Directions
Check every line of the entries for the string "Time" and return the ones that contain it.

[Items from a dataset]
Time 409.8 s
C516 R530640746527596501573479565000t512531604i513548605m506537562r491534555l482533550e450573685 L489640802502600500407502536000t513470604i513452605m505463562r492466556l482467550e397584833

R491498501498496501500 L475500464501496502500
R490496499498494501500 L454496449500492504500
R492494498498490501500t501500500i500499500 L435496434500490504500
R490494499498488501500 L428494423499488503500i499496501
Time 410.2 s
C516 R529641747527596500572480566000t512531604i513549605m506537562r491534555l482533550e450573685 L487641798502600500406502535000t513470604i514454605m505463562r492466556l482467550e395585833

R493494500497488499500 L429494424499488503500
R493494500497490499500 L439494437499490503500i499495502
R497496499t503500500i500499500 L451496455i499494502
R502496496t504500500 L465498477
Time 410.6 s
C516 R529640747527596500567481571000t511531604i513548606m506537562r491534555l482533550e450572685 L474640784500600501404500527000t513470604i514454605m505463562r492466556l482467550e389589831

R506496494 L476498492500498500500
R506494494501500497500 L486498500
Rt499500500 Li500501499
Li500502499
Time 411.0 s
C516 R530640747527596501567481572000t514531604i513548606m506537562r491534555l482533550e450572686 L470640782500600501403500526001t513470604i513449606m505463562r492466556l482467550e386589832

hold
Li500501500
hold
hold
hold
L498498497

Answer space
Time 409.8 s
Time 410.2 s
Time 410.6 s
Time 411.0 s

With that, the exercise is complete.